Update Notes

Author: VR-Rathod

pages/Abstract Factory Pattern.md

@@ -0,0 +1,326 @@
+---
+seoTitle: Activity Selection Problem – Greedy Interval Scheduling Algorithm Guide
+description: "Master the Activity Selection Problem using greedy interval scheduling. Covers earliest finish time strategy, exchange argument proof, weighted variant with DP, and full implementations in Python, C++, JavaScript, and Java."
+keywords: "activity selection problem, interval scheduling, greedy algorithm, earliest finish time, non-overlapping intervals, weighted job scheduling, DP, Python, C++, Java, JavaScript, DSA"
+displayTitle: Activity Selection Problem
+---
+
+> [!info] What is the Activity Selection Problem?
+> The **Activity Selection Problem** asks: given $N$ activities with start times $s_i$ and finish times $f_i$, select the **maximum number of non-overlapping activities** a single resource can perform.
+> The [[Greedy Algorithm Concepts|greedy]] strategy — **always pick the activity that finishes earliest** — is provably optimal and runs in **$O(N \log N)$** time (dominated by sorting).
+> This is the canonical problem for proving greedy correctness using the **exchange argument**.
+
+- # Explanation
+  collapsed:: true
+	- Two activities $i$ and $j$ are **compatible** if they do not overlap: $f_i \leq s_j$ or $f_j \leq s_i$.
+	- The goal is to find the **largest compatible subset** of activities.
+	-
+	- ## Why Earliest Finish Time is Greedy-Optimal
+	  collapsed:: true
+		- **Intuition**: Finishing early leaves maximum time for future activities.
+		- **Exchange Argument Proof**:
+		  1. Let OPT be any optimal solution.

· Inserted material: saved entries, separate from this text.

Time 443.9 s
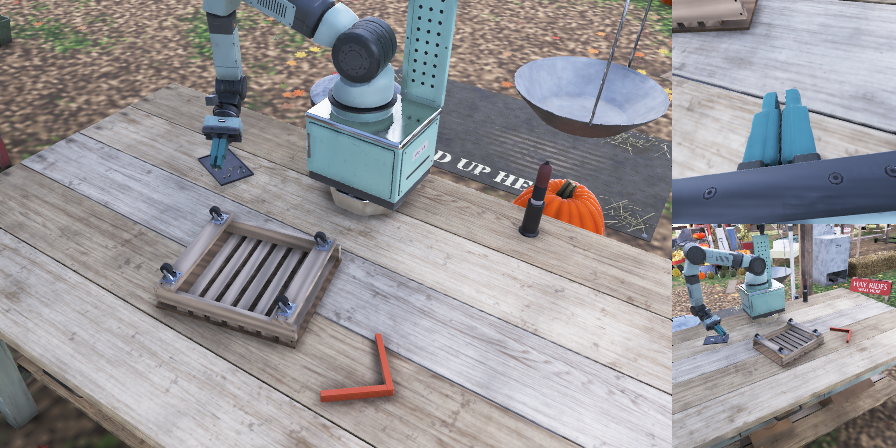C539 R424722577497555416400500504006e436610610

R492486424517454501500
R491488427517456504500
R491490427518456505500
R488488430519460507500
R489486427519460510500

Let $a_1$ be the first activity picked by OPT.
+		  2. Let $g_1$ be the first activity picked by greedy (earliest finish).
+		  3. Since greedy picks earliest finish: $f(g_1) \leq f(a_1)$.

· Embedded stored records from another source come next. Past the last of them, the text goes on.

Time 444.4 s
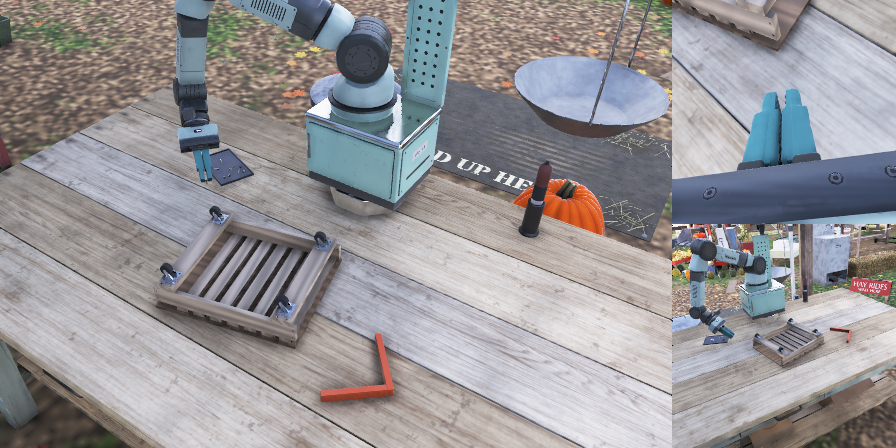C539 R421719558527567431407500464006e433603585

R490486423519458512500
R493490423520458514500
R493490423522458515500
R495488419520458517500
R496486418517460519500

+		  4. Replace $a_1$ with $g_1$ in OPT → result is still valid (same or more time freed up) and still optimal size.
+		  5. Repeat → greedy solution matches OPT in size. ✅
+	-
+	- ## Activity Selection vs Interval Scheduling Variants
+	  collapsed:: true
+		- | Variant | Goal | Strategy |
+		  |---------|------|----------|
+		  | **Max Activities (unweighted)** | Max number of non-overlapping activities | Greedy: sort by finish time |
+		  | **Interval Coloring** | Min resources (rooms/machines) | Greedy: sort by start time, assign to available resource |
+		  | **Weighted Job Scheduling** | Max total weight of non-overlapping jobs | [[Dynamic Programming Concepts]]: DP + binary search |
+		  | **Min Interval Coverage** | Fewest intervals to cover a range | Greedy: always pick interval extending coverage farthest |
+	-
+	- ## Core Properties
+	  collapsed:: true
+		- **Stability**: Not applicable.
+		- **Greedy Choice Property**: Selecting the activity with the earliest finish time never eliminates a globally optimal set.
+		- **Optimal Substructure**: After selecting activity $k$, the remaining problem is the same — find max activities compatible with $k$ from the remaining set.
+
+- # How It Works
+  collapsed:: true
+	- ## The Core Idea
+	  collapsed:: true
+		- 1. **Sort** all activities by finish time.
+		- 2. Always **select the first compatible activity** (the one that starts after the last selected activity finishes).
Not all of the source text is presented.